Le test cutané répond à la question de la tolérance. Les fabricants de colorations recommandent un test quarante-huit heures avant l’application, sur une petite zone au pli du coude ou derrière l’oreille. Une rougeur, une démangeaison ou un gonflement suffit à annuler la pose.

Certaines situations appellent un avis professionnel avant toute application :

  • cheveux décolorés, méchés, ou traités par un lissage récent ;
  • cuir chevelu irrité, lésions ouvertes, plaques ou eczéma en cours ;
  • antécédent de réaction à une coloration, quelle qu’en soit la nature ;
  • grossesse ou allaitement, où l’avis du médecin ou de la sage-femme prime ;
  • historique de couleur inconnu, ou produit acheté hors circuit contrôlé.

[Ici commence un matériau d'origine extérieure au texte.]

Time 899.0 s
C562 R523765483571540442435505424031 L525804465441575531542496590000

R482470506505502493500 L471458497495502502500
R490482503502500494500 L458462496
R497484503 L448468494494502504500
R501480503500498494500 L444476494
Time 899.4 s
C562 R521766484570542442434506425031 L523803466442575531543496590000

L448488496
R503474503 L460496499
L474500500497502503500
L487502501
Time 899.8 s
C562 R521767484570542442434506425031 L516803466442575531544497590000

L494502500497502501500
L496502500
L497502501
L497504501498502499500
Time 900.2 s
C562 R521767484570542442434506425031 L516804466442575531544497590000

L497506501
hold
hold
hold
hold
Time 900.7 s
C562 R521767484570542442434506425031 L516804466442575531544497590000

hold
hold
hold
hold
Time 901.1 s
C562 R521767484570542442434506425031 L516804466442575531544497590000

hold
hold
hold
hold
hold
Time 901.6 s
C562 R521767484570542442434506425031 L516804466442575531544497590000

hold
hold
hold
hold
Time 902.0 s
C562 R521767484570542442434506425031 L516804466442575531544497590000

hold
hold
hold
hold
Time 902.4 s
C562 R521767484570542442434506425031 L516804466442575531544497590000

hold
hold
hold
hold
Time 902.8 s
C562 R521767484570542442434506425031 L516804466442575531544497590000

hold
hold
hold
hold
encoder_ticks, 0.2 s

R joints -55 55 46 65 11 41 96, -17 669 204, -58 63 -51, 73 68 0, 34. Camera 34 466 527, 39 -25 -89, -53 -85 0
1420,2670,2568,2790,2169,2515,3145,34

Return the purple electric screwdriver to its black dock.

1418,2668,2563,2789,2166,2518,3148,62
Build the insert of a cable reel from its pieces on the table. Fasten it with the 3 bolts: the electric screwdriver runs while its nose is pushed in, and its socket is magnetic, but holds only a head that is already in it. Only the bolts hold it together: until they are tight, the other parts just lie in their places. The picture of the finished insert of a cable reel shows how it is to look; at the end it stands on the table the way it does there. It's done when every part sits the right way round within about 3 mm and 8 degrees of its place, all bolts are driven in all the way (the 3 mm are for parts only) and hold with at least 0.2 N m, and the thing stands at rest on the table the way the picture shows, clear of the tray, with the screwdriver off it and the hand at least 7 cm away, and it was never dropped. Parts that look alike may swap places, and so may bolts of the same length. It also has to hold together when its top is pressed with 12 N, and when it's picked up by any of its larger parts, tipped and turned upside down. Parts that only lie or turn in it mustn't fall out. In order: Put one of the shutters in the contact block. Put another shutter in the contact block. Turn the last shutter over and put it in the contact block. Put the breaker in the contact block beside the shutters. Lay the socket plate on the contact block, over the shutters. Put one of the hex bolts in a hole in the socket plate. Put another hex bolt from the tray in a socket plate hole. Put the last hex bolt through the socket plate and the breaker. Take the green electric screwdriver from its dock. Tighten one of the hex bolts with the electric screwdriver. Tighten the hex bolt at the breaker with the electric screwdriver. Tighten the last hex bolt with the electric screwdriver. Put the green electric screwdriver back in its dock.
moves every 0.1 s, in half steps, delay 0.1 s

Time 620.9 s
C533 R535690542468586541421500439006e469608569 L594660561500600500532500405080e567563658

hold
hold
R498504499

Un coloriste habitué aux plantes fait trois choses qu’un tutoriel ne fera jamais : il lit votre base réelle sous lumière neutre, il ajuste les proportions à ce qu’il observe, et il vous dit non quand la demande est irréalisable. Le résultat d’une coloration végétale discuté en amont évite les rattrapages, et les rattrapages sur végétal sont longs.

Avant de prendre rendez-vous : rassemblez l’historique de vos couleurs des deux dernières années, prenez une photo de votre base à la lumière du jour, et présentez les deux au salon avant de choisir un mélange.